В лагере к нему тянулись многие, но он почему-то выбрал этих четверых. Может, потому, что они оказались самыми ершистыми и были настроены очень решительно. Гриценко возвратился примерно через час. Тяжело дыша, он тащил на плечах свое исподнее, чем-то туго набитое и завязанное кусками бинта.

– Хай йому грэць… Он устало плюхнулся на сено.

– Ось, прынис… – сказал Гриценко, указывая на свою ношу.

– Это когда же ты успел столько?.. – хохотнул Никифор.

Развеселился и Дато:

– Вай, послушай, дарагой, зачем нам нэ доверяешь? Сказал бы: Дато, гэнацвале, памаги…

– От бисови балаболкы! – разозлился Гриценко. – И в могыли хахоньки будуть справлять.

И принялся зубами развязывать намокший узел завязки.

– Жуйтэ… Он вытряхнул содержимое узла на солому.

– А пидштаныки постираю… якщо фрыцы нэ спиймають.

– Что это? – удивленно спросил Алексей.

– Та чи вы рипы зроду не бачылы? Сказано, городськи…

Крупная, сладковатая на вкус репа после вонючей немецкой болтушки показалась изысканным лакомством.

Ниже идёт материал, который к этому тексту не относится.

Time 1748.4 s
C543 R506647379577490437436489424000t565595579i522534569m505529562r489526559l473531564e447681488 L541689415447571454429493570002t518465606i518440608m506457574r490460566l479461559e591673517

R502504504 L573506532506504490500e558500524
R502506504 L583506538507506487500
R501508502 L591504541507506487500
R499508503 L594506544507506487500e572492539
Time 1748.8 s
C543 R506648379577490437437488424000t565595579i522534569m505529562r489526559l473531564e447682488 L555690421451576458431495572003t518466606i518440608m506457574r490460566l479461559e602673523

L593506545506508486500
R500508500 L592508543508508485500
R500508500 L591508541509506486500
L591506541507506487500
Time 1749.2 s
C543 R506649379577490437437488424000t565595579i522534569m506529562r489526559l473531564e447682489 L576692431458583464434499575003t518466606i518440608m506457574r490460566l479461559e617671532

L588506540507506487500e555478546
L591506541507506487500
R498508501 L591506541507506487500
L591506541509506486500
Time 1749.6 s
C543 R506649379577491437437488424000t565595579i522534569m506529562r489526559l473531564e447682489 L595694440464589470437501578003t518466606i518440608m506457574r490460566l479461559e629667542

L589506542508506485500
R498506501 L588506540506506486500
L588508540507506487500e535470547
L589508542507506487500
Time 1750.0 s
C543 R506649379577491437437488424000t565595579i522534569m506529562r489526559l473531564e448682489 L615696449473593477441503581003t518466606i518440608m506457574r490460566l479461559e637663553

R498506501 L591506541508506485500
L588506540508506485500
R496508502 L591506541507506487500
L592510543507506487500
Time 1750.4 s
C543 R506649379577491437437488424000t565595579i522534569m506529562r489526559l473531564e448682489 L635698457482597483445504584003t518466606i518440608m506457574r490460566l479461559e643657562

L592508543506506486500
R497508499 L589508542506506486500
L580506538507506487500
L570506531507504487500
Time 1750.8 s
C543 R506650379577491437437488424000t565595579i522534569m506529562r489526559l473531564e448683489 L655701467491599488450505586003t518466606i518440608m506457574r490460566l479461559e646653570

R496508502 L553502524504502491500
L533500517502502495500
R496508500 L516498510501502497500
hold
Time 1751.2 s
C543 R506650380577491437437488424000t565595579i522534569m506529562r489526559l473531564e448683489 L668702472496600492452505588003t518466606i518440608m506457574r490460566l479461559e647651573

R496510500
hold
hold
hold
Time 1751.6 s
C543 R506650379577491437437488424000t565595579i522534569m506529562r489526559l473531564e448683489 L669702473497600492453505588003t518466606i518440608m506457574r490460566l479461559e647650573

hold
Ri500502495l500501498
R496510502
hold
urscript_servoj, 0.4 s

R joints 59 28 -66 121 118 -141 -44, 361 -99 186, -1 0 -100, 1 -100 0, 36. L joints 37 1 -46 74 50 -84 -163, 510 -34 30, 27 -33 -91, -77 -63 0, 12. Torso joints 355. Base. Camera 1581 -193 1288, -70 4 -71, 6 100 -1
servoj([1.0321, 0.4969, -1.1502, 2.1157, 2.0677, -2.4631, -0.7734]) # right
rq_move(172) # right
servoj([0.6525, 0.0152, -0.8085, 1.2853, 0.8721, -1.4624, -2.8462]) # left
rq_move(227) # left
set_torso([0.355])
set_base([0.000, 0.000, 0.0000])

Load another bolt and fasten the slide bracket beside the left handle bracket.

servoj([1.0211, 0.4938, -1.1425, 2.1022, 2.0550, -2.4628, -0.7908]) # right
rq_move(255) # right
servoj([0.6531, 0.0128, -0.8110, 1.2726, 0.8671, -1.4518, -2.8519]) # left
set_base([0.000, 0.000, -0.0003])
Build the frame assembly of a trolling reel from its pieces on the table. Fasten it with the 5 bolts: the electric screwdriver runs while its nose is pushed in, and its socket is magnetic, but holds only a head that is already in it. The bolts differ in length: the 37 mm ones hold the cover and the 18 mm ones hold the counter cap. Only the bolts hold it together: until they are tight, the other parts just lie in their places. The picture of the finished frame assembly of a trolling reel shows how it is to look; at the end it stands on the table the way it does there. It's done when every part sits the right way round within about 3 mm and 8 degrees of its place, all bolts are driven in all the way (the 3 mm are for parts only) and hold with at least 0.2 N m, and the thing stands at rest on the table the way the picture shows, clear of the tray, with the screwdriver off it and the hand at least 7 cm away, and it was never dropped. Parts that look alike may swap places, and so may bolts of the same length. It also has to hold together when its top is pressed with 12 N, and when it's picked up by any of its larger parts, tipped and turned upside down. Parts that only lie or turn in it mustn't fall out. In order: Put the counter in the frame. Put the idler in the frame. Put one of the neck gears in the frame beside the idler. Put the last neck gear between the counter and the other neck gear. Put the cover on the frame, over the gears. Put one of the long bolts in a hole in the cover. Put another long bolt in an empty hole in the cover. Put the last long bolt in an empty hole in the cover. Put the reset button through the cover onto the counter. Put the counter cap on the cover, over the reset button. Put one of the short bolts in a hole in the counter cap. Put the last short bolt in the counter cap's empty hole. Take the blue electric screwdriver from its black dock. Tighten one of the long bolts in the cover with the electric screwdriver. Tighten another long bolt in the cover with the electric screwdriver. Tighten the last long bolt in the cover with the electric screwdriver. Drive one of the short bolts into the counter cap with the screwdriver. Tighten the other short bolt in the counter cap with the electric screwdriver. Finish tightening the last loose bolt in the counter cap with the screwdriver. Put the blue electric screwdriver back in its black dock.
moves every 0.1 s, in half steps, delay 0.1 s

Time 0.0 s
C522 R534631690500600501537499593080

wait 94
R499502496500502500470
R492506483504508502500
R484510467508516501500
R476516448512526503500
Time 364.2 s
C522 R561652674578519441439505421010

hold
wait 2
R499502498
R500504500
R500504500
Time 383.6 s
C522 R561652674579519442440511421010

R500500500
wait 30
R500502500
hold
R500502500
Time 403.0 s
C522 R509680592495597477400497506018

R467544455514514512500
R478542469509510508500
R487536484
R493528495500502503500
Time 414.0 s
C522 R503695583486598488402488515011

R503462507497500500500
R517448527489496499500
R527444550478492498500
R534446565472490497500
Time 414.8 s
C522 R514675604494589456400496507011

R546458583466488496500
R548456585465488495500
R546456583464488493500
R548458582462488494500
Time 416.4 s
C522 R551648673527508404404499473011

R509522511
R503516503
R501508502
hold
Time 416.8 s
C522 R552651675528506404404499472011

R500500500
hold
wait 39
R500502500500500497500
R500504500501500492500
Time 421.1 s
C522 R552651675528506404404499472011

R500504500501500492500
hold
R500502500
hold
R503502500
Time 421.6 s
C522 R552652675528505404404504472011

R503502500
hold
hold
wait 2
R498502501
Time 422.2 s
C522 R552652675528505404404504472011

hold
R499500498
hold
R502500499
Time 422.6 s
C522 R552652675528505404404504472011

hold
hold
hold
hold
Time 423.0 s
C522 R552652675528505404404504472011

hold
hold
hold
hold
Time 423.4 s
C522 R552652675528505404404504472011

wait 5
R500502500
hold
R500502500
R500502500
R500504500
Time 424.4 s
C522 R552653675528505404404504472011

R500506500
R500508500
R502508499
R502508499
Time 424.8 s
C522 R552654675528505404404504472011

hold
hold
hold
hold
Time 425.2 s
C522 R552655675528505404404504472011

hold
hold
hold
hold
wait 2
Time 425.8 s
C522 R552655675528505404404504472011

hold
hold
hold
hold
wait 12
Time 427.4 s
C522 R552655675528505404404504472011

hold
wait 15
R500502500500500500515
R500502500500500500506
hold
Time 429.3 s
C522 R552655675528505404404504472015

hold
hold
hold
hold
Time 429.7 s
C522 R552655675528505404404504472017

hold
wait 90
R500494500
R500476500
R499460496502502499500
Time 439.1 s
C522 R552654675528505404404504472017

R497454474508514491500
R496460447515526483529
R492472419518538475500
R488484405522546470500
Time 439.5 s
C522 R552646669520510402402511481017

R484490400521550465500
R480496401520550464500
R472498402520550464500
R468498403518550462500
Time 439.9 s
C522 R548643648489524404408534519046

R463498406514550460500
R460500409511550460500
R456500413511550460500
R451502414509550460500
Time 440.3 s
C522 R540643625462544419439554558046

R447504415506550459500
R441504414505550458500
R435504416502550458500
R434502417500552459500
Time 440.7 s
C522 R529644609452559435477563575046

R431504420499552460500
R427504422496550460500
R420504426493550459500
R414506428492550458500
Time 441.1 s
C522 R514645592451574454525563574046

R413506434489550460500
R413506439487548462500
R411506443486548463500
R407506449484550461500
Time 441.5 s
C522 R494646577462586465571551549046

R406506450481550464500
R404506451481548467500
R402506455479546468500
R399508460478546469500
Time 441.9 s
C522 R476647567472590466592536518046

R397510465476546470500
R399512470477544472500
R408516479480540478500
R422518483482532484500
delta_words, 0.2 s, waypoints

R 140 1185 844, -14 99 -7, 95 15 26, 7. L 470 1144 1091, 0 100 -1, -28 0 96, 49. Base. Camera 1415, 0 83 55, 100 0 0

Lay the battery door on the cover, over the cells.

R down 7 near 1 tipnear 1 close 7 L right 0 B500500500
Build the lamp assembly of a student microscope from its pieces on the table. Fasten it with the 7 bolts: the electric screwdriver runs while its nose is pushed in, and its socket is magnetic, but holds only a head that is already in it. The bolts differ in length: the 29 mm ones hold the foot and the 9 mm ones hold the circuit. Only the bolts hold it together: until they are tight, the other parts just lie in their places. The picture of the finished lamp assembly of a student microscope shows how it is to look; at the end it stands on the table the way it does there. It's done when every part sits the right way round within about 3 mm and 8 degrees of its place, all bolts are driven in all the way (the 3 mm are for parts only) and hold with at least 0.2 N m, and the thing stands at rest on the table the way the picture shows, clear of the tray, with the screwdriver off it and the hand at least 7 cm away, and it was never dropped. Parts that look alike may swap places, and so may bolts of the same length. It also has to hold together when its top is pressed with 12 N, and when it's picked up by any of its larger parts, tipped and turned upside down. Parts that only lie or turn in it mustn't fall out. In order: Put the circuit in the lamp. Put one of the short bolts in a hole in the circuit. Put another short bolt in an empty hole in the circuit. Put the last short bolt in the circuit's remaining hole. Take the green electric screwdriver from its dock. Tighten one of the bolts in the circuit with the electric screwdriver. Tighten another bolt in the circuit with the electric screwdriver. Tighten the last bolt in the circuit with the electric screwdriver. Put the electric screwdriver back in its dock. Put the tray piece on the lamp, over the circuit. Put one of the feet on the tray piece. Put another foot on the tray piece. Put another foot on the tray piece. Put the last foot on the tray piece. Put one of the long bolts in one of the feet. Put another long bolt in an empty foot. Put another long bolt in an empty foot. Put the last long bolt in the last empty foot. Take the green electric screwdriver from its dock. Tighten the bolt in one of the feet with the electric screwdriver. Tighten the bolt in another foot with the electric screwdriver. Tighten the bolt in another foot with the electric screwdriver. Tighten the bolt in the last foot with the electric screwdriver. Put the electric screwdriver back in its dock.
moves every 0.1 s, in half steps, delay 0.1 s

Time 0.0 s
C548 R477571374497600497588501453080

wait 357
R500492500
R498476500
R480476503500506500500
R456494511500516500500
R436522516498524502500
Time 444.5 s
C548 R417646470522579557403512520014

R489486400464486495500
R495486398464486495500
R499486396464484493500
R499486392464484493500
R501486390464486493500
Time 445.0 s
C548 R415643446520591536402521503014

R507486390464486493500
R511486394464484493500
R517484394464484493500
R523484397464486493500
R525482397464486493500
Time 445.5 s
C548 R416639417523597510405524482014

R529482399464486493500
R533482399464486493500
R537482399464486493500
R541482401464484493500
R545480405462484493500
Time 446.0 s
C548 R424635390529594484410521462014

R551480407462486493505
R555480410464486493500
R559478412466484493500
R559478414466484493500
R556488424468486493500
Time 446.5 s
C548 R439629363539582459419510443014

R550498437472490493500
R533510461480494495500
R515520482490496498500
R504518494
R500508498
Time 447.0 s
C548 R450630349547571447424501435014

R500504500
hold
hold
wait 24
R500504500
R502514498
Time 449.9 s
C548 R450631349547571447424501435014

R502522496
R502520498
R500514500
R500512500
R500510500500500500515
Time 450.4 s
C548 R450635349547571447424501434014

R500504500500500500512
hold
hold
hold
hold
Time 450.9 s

Когда начало темнеть, пробрались на заброшенную грядку репы, которую посеяли над самым оврагом. Она была целехонька; никто и не думал ее убирать. Видимо, хозяин грядки ушел на войну, а семья отправилась в эвакуацию.

Овраг зарос высоким бурьяном, и только зоркий крестьянский глаз украинца мог заприметить на таком расстоянии поникшие под первыми заморозками стебли с поржавевшей зеленью листьев.

Запаслись репой, кто сколько мог унести. Пусть и не сытный харч, а все–таки желудки не пустые.

Утро застало их на опушке обширного лесного массива. Они шли ночь напролет, почти без остановок, стараясь убраться подальше от лагеря и от дороги.